We don’t ever break the line.

But there was an incredible black charger, carrying a woman in silver armour. I’d seen her before, often: none of us knew what her real name was, her Hatti one, but we called her Andromache, which means “fighter of warriors.” I thought I could throw her, get the horse, and be back in formation very quickly. That isn’t what happened, of course. She was older than me, a seasoned soldier, and she did what any seasoned soldier would. When I broke ranks, she ignored me, trusting her horse to kick me down, and aimed an arrow straight past me, then another—she was so fast that I thought maybe Artemis was with her—and another, and she killed three knights before the people on either side could close the shield wall.

That’s how Helios died.

So when we set sail to take our cargo of silver and slaves to Egypt a few weeks later, nobody was talking to me, except sometimes to recommend that I kill myself.

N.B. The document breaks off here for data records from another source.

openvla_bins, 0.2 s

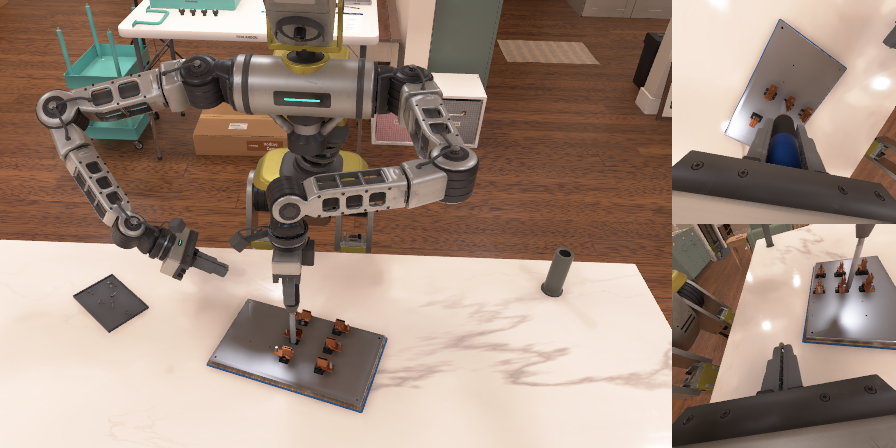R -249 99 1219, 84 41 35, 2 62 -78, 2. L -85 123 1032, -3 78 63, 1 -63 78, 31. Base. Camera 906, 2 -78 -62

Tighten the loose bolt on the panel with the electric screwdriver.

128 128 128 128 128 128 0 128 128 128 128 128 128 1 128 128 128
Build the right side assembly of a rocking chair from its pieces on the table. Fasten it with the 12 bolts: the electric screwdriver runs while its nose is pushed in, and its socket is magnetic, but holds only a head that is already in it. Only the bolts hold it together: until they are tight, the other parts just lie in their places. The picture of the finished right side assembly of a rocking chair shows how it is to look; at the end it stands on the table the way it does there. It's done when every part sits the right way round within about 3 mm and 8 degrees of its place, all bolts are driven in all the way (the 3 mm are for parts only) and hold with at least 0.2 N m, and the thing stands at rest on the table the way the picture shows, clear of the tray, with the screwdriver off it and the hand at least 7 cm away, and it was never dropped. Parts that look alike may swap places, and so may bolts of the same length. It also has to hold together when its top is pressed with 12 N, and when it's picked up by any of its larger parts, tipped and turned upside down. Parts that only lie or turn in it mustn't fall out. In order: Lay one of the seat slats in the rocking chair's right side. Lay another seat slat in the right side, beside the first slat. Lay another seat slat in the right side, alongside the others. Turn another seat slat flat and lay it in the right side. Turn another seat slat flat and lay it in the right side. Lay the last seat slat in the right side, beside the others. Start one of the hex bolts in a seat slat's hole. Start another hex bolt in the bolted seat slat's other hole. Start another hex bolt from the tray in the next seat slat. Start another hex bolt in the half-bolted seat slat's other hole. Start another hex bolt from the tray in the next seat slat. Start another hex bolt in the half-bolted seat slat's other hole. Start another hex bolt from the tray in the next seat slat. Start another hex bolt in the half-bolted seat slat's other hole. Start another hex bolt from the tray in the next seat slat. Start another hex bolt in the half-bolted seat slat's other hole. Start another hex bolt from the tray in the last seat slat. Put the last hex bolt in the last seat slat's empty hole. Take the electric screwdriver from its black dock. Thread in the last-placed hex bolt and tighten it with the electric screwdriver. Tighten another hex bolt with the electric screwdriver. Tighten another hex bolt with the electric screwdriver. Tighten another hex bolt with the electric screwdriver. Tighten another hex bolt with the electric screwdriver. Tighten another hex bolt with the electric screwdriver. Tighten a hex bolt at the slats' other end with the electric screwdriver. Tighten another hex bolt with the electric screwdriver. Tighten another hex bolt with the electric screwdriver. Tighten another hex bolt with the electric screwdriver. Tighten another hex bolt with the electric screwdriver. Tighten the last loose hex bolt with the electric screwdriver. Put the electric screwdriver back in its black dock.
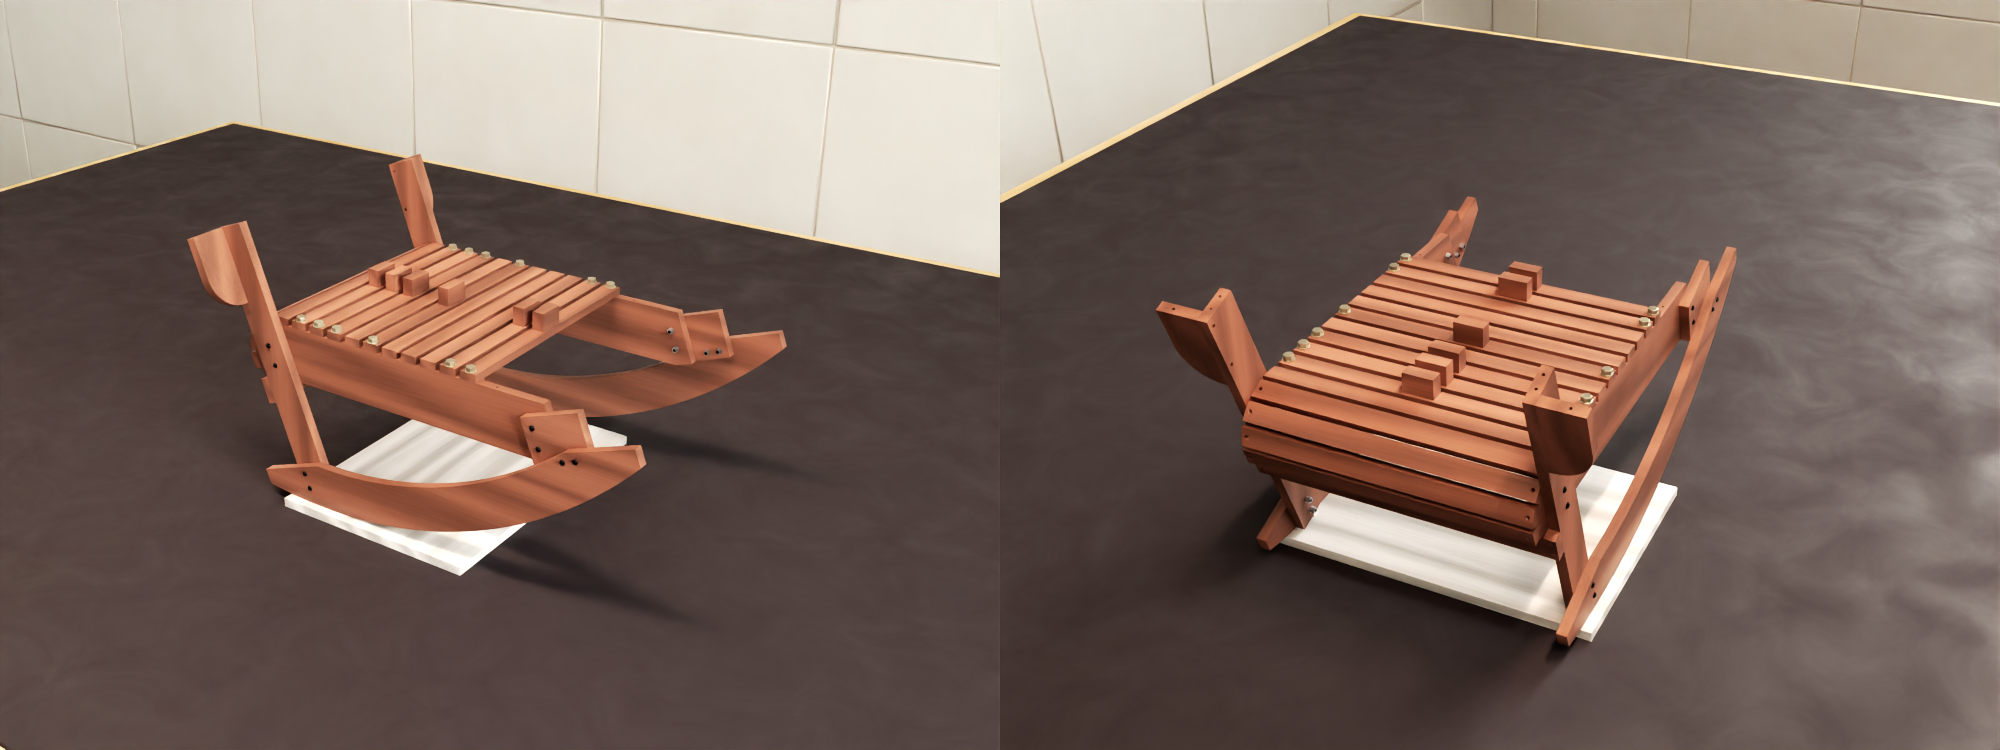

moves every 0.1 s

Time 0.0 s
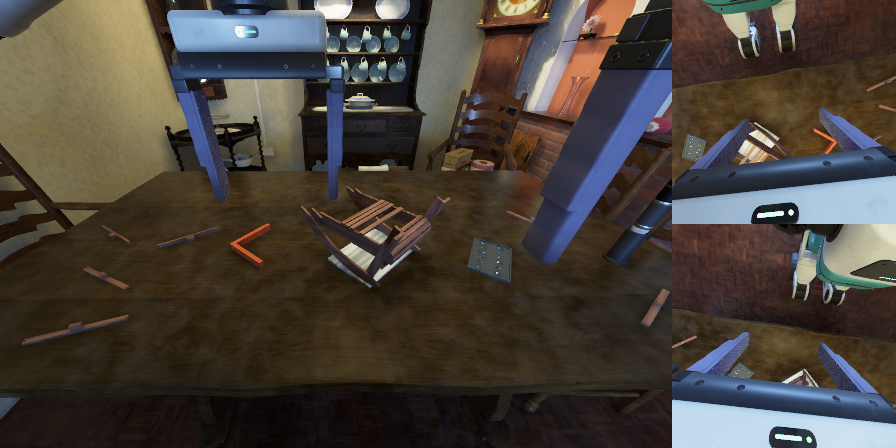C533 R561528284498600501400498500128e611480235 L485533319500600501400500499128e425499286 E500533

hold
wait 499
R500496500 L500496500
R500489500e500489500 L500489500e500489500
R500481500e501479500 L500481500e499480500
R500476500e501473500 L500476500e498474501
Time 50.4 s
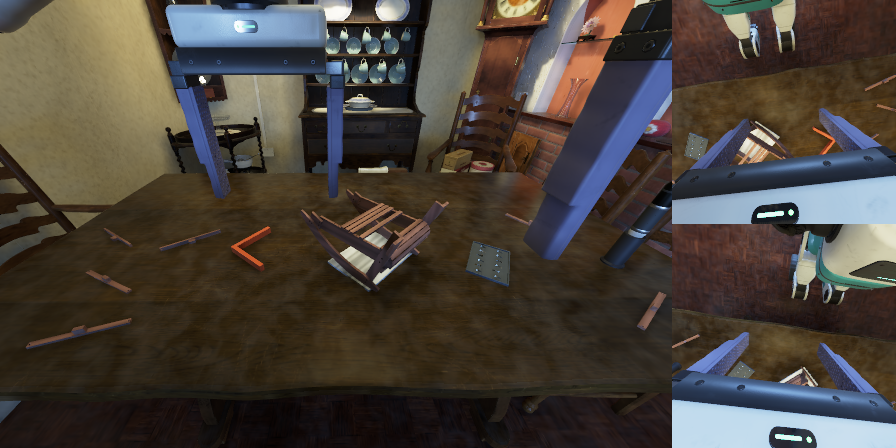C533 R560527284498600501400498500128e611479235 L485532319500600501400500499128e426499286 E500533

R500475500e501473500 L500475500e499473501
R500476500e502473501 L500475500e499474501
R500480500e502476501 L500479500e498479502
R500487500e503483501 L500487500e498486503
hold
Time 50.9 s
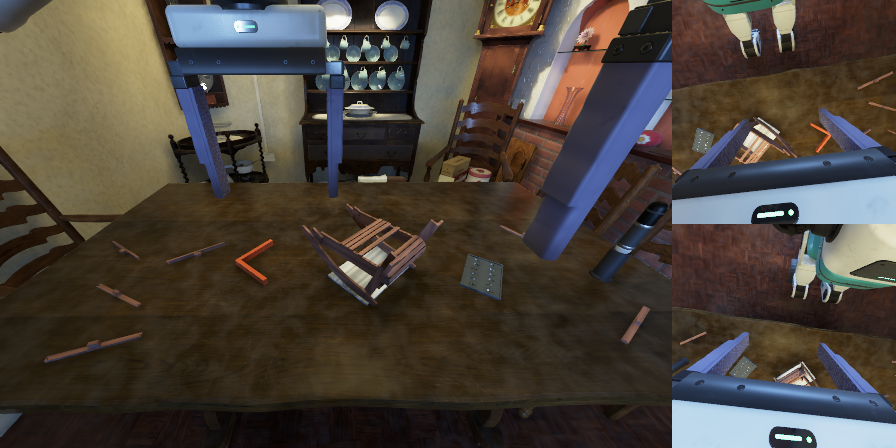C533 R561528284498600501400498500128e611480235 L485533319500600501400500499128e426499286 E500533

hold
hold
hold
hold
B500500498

They couldn’t kill me, because I was the helmsman, which is a difficult job but one I’d always been good at. I might have been an idiot, but I had a good memory for things I saw, whether that was the stars, or the shape of the shallows, or the wrecking shores. Everyone else who definitely wouldn’t crash the ship was dead. Those three arrows from the Trojan general had only been the start of what became a total rout.

“If this ship so much as judders,” the captain told me mildly, “I will chain you to an oar with the slaves.”

Everyone was waiting for me to screw it up. I was too, because you need to be able to go into a calm kind of trance to handle a ship well, and I couldn’t reach it. After seven days at sea, I was shocked that I hadn’t wrecked us. We hugged the coast as far as possible, because deep-sea sailing was dangerous and stormy, so it was straightforward enough. Steer away from the shallow bits and all would be well. We put in at night; winter was coming, the seas were turning rough, and I twice saw the wind hurling itself into funnel spirals around a harpy as she raged across the horizon. I felt it tug the keel, though we were twenty miles away. I was dreading the open-sea passage to the Nile.

It was just before we were about to leave the coast and strike out into the deep sea, on a bronze evening when I was looking over the side and thinking that perhaps I should drown myself, when someone saw the boy on the shore.

The boy was beautiful. We thought he must have been the son of a noble lady or a queen, because he was wearing a purple cloak against the sea wind. He would be a worth a fortune, and so we pulled in to the shale beach to take him.

He didn’t run away. Perhaps he realized he would never run fast enough and he might as well save himself the bother, but it was still eerie to wade out of the sea ready for a fight, only to find him walking out right to us in the tide line, as though he had long since arranged to meet us there.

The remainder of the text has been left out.